晚上七点了,太阳还没下山,这在A市大范围内是从来没有过的。
顾未然捡起三颗鸡蛋:“要不然怎么叫天灾呢,以后日照时间16个小时都算短的,最后还会进入极昼。”
地面气温急剧上升,地面已经不再适合人类活动居住,环境迅速恶化,避难所会是人们唯一活下去的希望。
“这两天井水也不像之前那样能不断抽上来了。”洛正直起腰,“抽完了,总要等上几个小时才能回到原来的水位。”
顾未然空间里面囤够了一家人能用好几年的水,她不担心自家用水的问题,她考虑的是外面的人。
社交平台上已经没有人会天真的认为这只是短暂的天气变化了,放言看过去,全都是在说,真的要世界末日了。
收完鸡蛋鸭蛋,将饲料放在饲料槽里面,顾未然提着今天捡来的几枚蛋,慢悠悠地下了楼。
换上干净的衣服,顾未然走进妹妹房间里面,看了一眼睡在床上的顾书然。
她吃了两次药,现在睡得正沉,摸了摸对方露在被子外面的手,已经是正常温度,看样子是已经退烧了。
第二天早上六点,噩耗来袭。
一条河流断流,彻底干涸,露出被太阳晒得干枯的河床,还有一些没有来得及游走的鱼虾。
它们在地下蹦跳,但也不会蹦跳多久,毒辣的太阳很快就会将它们晒死。
本来就躁动不安的人群在得知这个消息之后,哄抢的闹剧再一次上演。
超市,药店...
无论什么物资,都被一抢而空,□□造成大量建筑被破坏,大量人员受伤。
本就摇摇欲坠的秩序,彻底崩溃了。
好在国家有着相当强的防灾意识,在全国各地都设置了储备粮仓,里面的粮食三年一换,干燥储备,数量能达到几百吨。
如今这些粮食都被紧急调用,流转进入各地的应急避难所、地铁站和地下室里面。
几百台抽水机分布在水库边上不断工作,储水车一辆接一辆地开走,岸边穿着统一制服的工作人员在不断忙碌着。
他们要抢在水库干涸之前抽走更多的水,以备居民们使用。
这些粮食和水被紧急运往各地建设的避难所,官方号召人们就近进入避难所,共御天灾。
顾未然的邻居们在讨论要不要进入避难所生活,之前去那边帮忙工作的几个电工都能带上一个家属进入避难所。

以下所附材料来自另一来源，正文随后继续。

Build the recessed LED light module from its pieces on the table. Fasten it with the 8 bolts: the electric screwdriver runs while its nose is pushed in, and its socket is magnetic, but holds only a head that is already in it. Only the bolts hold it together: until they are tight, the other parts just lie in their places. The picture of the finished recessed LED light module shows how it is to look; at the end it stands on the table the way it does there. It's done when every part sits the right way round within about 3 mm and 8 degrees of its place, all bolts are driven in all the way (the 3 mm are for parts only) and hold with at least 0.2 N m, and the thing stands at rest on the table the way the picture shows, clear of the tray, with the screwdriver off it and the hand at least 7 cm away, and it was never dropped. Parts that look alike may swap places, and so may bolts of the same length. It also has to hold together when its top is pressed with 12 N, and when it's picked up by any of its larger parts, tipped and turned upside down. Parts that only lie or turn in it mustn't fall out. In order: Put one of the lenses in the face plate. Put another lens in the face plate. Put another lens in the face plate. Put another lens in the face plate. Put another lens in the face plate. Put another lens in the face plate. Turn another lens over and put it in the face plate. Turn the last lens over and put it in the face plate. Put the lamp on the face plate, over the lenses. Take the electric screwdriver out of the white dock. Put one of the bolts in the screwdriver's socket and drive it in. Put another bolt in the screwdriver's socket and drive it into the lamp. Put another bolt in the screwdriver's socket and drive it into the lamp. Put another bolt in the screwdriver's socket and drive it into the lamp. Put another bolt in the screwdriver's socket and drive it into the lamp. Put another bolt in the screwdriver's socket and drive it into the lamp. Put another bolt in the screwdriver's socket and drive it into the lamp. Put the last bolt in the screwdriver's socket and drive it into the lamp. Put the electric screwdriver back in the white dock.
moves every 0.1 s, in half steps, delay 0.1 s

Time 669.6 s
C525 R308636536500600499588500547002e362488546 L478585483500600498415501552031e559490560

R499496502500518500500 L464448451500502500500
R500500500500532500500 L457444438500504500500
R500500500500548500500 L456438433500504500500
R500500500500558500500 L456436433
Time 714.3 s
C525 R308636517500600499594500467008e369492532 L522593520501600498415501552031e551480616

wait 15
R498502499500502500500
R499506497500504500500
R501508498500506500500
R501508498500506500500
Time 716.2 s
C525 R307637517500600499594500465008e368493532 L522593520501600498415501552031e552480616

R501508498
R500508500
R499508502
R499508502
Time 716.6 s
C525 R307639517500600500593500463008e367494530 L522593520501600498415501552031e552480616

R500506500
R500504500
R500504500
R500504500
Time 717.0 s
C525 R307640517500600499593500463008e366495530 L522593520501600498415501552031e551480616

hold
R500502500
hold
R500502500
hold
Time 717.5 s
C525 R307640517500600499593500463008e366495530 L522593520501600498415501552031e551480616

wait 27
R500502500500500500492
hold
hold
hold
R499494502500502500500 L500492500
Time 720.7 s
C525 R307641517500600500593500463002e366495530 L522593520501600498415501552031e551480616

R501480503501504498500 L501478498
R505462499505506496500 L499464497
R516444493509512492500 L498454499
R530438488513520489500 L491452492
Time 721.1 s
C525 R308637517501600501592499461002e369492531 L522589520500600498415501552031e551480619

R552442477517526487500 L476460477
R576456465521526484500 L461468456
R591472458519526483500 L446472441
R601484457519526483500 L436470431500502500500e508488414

但这名额实在是有点尴尬,多数人家里面还有老人、小孩、丈夫、妻子。
带谁,不带谁,每做下一个决定,仿佛都是亲手宣判家人的死亡一样,令人无比难受。
有人说,事情或许也还不会糟糕到那个地步,况且家里面还有地下室,于是选择留在家里,将名额转卖出去,换成物资。
有人对未来十分悲观,认为将来单靠自己是无法生活下去的,痛定思痛,选择孩子跟自己先进入避难所,剩下的家人则听天由命。
家庭战争一触即发。
烦恼是无限的,留给他们挣扎的时间是有限的。
山火熊熊燃烧,将连片的绿色全都烧干净,消防员已经全都退回,不再浪费珍贵的水资源去灭火,改编队伍,就近加入避难所,帮着抢修设备。
全国每天新增的避难所数量正在成倍上升,像是一针强心剂,将人们濒临崩溃的情绪一点点拉回来。
人口最为密集的几个城市无力消化这么多的人口,边上稍有余力的城市都派出车辆,安排人员的疏散...
灾难面前,这个国家正如一个精密的仪器一般运行着。
光头从来没想过自己还能够活下来。
锋利的刀刃从自己眼前过去,刹那之间,他只发现自己的手腕处多了一条血线,然后下一秒,他的手就和身体分离了。
他看着光秃秃的手腕,耳朵边响起小弟惊恐的尖叫声,他才后知后觉地反应过来,他的手被斩断了。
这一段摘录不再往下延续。